June 05, 2007 – Comments (0)

OK, not really.

The news today is that the FTC is filing a lawsuit opposing the merger of Whole Foods and Wild Oats:

WFMI's shares are down 3%. I find the FTC's decision to be bizarre.

As I said previously, this is a small grocer acquiring a tiny one. Their market share in the grocery industry would be around 1%. I believe M*'s video report said that if you considered the organic grocery market, their combined market share would actually be only 20%. Instead of Wal-Mart going out of business from Whole Foods, it is Whole Foods that is under some competitive pressure as Wal-Mart and other large grocers increase their selections of organic products. I think WFMI can overcome the challenges; it is turning into a "third place" between home and work, like Starbucks, and it is still very profitable.

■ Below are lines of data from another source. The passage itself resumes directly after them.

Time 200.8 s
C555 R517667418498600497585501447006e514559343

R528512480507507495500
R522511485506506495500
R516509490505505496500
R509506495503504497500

 I don't think that a failed acquisition of OATS would be fatal to Whole Foods - it could be a bigger problem for OATS, which is less profitable. Both parties intend to challenge the lawsuit. I'm not a lawyer, so I have no idea how this will pan out. I wish them well, and hope the merger is allowed to proceed. However, I have no idea what the FTC is thinking. They are wasting time and money for themselves, and shareholders of WFMI and OATS. Preventing the merger will not protect the interest of the public. Surely they have better things to do?